"A coalition of parents, advocates and a prominent education lawyer is suing New York state, accusing lawmakers of quietly gutting standards for religious schools and denying tens of thousands of Hasidic and Haredi children a basic education. On Sept. 18, Michael Rebell, lead counsel and professor emeritus of law and educational practice at Teachers College, Columbia University, joined by the firm Quinn Emanuel Urquhart & Sullivan, LLP and the Youth Advocacy and Policy Lab at Harvard Law School, announced the class-action lawsuit in Kings County Supreme Court."
"It challenges a provision added to the state's $237 billion fiscal year 2026 budget that rolls back education standards for nonpublic schools, including yeshivas. New York's Education Law Section 3204 requires that nonpublic school students, including those at religious schools, receive an education substantially equivalent to what public schools provide. That includes instruction in core subjects such as English, math and history. The New York State Education Department (NYSED) spent years drafting regulations to enforce those standards."

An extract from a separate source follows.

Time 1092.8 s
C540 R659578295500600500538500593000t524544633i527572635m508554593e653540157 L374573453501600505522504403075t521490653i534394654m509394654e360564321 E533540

"Advocates say the new changes weaken those standards particularly for yeshivas, which primarily focus on religious instruction in Hebrew and Yiddish and limits the state's ability to enforce compliance, stripping away testing requirements. Schools can now pick their own assessments, switch them at will and remain in compliance simply by offering the exams to a minimum number of students, regardless of how students score."

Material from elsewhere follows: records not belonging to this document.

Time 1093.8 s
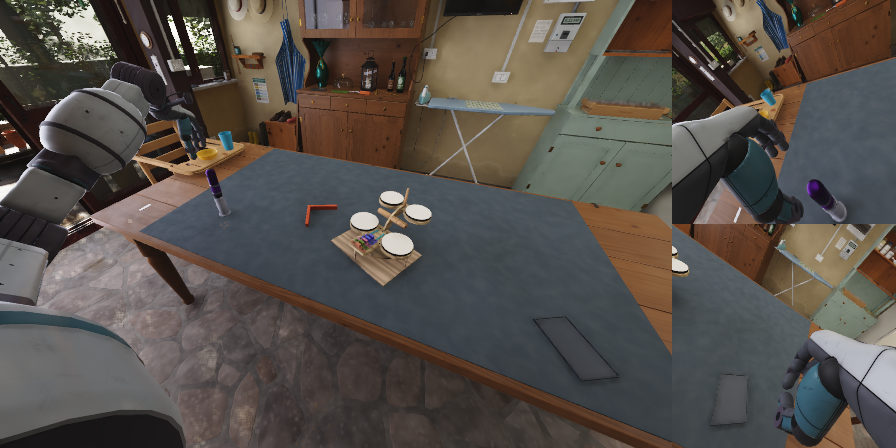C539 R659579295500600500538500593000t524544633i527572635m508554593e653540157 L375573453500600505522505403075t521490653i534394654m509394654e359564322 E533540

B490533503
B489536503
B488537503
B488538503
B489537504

A coalition of parents, advocates and legal groups filed a class-action lawsuit in Kings County Supreme Court on behalf of four plaintiffs and about 100,000 Hasidic and Haredi students. The suit names Gov. Kathy Hochul, Assembly Speaker Carl Heastie, Senate Majority Leader Andrea Stewart-Cousins and the state of New York. The complaint challenges a fiscal year 2026 budget provision that rolls back education standards for nonpublic schools, including yeshivas. New York Education Law Section 3204 requires substantially equivalent instruction in core subjects. Advocates contend the budget change weakens enforcement, removes testing requirements, and lets schools choose and change assessments while remaining compliant.